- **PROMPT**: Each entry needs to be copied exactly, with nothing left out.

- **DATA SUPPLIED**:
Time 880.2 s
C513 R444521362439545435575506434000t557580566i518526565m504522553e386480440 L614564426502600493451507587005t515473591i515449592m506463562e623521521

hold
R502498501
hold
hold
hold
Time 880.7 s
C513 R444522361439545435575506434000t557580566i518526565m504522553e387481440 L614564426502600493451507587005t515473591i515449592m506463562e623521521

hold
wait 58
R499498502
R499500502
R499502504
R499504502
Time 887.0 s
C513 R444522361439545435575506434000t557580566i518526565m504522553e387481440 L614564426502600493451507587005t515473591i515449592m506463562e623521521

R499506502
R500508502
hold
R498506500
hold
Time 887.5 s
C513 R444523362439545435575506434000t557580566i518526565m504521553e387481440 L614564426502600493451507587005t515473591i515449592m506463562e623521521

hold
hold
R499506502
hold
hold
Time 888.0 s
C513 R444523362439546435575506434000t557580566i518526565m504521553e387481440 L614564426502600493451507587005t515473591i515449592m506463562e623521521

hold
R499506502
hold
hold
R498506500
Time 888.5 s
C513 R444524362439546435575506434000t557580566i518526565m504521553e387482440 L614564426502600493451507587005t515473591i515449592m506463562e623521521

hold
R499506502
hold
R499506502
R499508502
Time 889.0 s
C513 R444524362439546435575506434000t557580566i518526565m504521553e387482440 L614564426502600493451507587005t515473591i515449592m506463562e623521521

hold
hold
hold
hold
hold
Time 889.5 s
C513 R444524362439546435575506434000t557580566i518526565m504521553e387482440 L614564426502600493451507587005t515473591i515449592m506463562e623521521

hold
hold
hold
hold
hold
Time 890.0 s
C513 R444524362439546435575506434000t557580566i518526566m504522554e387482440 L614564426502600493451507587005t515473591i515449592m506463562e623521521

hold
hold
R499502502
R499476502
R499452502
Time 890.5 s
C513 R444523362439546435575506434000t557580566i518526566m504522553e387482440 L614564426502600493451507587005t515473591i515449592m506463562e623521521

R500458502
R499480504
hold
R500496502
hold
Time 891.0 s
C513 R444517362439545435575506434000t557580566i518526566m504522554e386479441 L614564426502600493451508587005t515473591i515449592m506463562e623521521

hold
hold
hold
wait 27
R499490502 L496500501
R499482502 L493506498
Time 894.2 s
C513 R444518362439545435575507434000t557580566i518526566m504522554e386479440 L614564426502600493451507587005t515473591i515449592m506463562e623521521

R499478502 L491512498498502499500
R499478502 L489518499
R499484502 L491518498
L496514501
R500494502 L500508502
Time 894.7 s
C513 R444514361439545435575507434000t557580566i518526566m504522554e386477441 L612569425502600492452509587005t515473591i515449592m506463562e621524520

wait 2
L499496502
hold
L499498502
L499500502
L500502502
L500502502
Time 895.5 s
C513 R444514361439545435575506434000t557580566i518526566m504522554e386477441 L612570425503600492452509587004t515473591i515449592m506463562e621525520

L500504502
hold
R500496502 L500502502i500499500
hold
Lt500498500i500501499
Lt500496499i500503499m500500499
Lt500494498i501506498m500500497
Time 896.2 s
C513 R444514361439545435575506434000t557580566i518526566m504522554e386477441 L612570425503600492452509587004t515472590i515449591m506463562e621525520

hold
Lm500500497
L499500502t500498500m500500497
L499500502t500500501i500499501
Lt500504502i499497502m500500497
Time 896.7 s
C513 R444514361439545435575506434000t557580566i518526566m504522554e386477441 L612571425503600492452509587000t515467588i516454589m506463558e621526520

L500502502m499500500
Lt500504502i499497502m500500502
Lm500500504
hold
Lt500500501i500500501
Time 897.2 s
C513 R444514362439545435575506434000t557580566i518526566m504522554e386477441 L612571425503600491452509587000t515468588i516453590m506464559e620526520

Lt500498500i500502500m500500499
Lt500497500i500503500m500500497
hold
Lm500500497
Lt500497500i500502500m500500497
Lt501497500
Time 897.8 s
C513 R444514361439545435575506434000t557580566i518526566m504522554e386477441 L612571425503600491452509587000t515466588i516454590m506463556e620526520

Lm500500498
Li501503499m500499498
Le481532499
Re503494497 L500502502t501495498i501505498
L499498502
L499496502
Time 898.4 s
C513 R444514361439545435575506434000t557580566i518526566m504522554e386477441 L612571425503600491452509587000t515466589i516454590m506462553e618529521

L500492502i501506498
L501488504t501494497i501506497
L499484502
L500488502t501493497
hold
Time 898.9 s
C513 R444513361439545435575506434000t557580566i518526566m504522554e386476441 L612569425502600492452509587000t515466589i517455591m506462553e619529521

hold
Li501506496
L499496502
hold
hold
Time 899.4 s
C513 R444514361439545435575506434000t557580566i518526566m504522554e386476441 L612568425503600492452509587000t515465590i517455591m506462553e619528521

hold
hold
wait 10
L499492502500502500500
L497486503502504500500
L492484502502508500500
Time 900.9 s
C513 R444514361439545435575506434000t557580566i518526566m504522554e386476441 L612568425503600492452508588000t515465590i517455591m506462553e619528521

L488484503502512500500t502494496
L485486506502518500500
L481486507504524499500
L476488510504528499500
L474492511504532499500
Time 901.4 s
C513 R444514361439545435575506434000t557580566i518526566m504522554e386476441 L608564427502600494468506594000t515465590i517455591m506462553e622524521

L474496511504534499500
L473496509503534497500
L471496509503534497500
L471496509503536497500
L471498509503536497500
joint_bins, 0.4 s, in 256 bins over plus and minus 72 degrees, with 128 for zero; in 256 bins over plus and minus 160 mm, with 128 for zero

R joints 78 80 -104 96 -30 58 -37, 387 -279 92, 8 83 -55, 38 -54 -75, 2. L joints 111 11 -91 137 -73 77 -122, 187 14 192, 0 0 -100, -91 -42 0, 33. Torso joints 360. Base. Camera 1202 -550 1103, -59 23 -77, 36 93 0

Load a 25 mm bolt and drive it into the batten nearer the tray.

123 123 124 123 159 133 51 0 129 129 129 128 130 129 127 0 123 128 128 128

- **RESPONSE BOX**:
Time 880.2 s
C513 R444521362439545435575506434000t557580566i518526565m504522553e386480440 L614564426502600493451507587005t515473591i515449592m506463562e623521521

hold
R502498501
hold
hold
hold
Time 880.7 s
C513 R444522361439545435575506434000t557580566i518526565m504522553e387481440 L614564426502600493451507587005t515473591i515449592m506463562e623521521

hold
wait 58
R499498502
R499500502
R499502504
R499504502
Time 887.0 s
C513 R444522361439545435575506434000t557580566i518526565m504522553e387481440 L614564426502600493451507587005t515473591i515449592m506463562e623521521

R499506502
R500508502
hold
R498506500
hold
Time 887.5 s
C513 R444523362439545435575506434000t557580566i518526565m504521553e387481440 L614564426502600493451507587005t515473591i515449592m506463562e623521521

hold
hold
R499506502
hold
hold
Time 888.0 s
C513 R444523362439546435575506434000t557580566i518526565m504521553e387481440 L614564426502600493451507587005t515473591i515449592m506463562e623521521

hold
R499506502
hold
hold
R498506500
Time 888.5 s
C513 R444524362439546435575506434000t557580566i518526565m504521553e387482440 L614564426502600493451507587005t515473591i515449592m506463562e623521521

hold
R499506502
hold
R499506502
R499508502
Time 889.0 s
C513 R444524362439546435575506434000t557580566i518526565m504521553e387482440 L614564426502600493451507587005t515473591i515449592m506463562e623521521

hold
hold
hold
hold
hold
Time 889.5 s
C513 R444524362439546435575506434000t557580566i518526565m504521553e387482440 L614564426502600493451507587005t515473591i515449592m506463562e623521521

hold
hold
hold
hold
hold
Time 890.0 s
C513 R444524362439546435575506434000t557580566i518526566m504522554e387482440 L614564426502600493451507587005t515473591i515449592m506463562e623521521

hold
hold
R499502502
R499476502
R499452502
Time 890.5 s
C513 R444523362439546435575506434000t557580566i518526566m504522553e387482440 L614564426502600493451507587005t515473591i515449592m506463562e623521521

R500458502
R499480504
hold
R500496502
hold
Time 891.0 s
C513 R444517362439545435575506434000t557580566i518526566m504522554e386479441 L614564426502600493451508587005t515473591i515449592m506463562e623521521

hold
hold
hold
wait 27
R499490502 L496500501
R499482502 L493506498
Time 894.2 s
C513 R444518362439545435575507434000t557580566i518526566m504522554e386479440 L614564426502600493451507587005t515473591i515449592m506463562e623521521

R499478502 L491512498498502499500
R499478502 L489518499
R499484502 L491518498
L496514501
R500494502 L500508502
Time 894.7 s
C513 R444514361439545435575507434000t557580566i518526566m504522554e386477441 L612569425502600492452509587005t515473591i515449592m506463562e621524520

wait 2
L499496502
hold
L499498502
L499500502
L500502502
L500502502
Time 895.5 s
C513 R444514361439545435575506434000t557580566i518526566m504522554e386477441 L612570425503600492452509587004t515473591i515449592m506463562e621525520

L500504502
hold
R500496502 L500502502i500499500
hold
Lt500498500i500501499
Lt500496499i500503499m500500499
Lt500494498i501506498m500500497
Time 896.2 s
C513 R444514361439545435575506434000t557580566i518526566m504522554e386477441 L612570425503600492452509587004t515472590i515449591m506463562e621525520

hold
Lm500500497
L499500502t500498500m500500497
L499500502t500500501i500499501
Lt500504502i499497502m500500497
Time 896.7 s
C513 R444514361439545435575506434000t557580566i518526566m504522554e386477441 L612571425503600492452509587000t515467588i516454589m506463558e621526520

L500502502m499500500
Lt500504502i499497502m500500502
Lm500500504
hold
Lt500500501i500500501
Time 897.2 s
C513 R444514362439545435575506434000t557580566i518526566m504522554e386477441 L612571425503600491452509587000t515468588i516453590m506464559e620526520

Lt500498500i500502500m500500499
Lt500497500i500503500m500500497
hold
Lm500500497
Lt500497500i500502500m500500497
Lt501497500
Time 897.8 s
C513 R444514361439545435575506434000t557580566i518526566m504522554e386477441 L612571425503600491452509587000t515466588i516454590m506463556e620526520

Lm500500498
Li501503499m500499498
Le481532499
Re503494497 L500502502t501495498i501505498
L499498502
L499496502
Time 898.4 s
C513 R444514361439545435575506434000t557580566i518526566m504522554e386477441 L612571425503600491452509587000t515466589i516454590m506462553e618529521

L500492502i501506498
L501488504t501494497i501506497
L499484502
L500488502t501493497
hold
Time 898.9 s
C513 R444513361439545435575506434000t557580566i518526566m504522554e386476441 L612569425502600492452509587000t515466589i517455591m506462553e619529521

hold
Li501506496
L499496502
hold
hold
Time 899.4 s
C513 R444514361439545435575506434000t557580566i518526566m504522554e386476441 L612568425503600492452509587000t515465590i517455591m506462553e619528521

hold
hold
wait 10
L499492502500502500500
L497486503502504500500
L492484502502508500500
Time 900.9 s
C513 R444514361439545435575506434000t557580566i518526566m504522554e386476441 L612568425503600492452508588000t515465590i517455591m506462553e619528521

L488484503502512500500t502494496
L485486506502518500500
L481486507504524499500
L476488510504528499500
L474492511504532499500
Time 901.4 s
C513 R444514361439545435575506434000t557580566i518526566m504522554e386476441 L608564427502600494468506594000t515465590i517455591m506462553e622524521

L474496511504534499500
L473496509503534497500
L471496509503534497500
L471496509503536497500
L471498509503536497500
joint_bins, 0.4 s, in 256 bins over plus and minus 72 degrees, with 128 for zero; in 256 bins over plus and minus 160 mm, with 128 for zero

R joints 78 80 -104 96 -30 58 -37, 387 -279 92, 8 83 -55, 38 -54 -75, 2. L joints 111 11 -91 137 -73 77 -122, 187 14 192, 0 0 -100, -91 -42 0, 33. Torso joints 360. Base. Camera 1202 -550 1103, -59 23 -77, 36 93 0

Load a 25 mm bolt and drive it into the batten nearer the tray.

123 123 124 123 159 133 51 0 129 129 129 128 130 129 127 0 123 128 128 128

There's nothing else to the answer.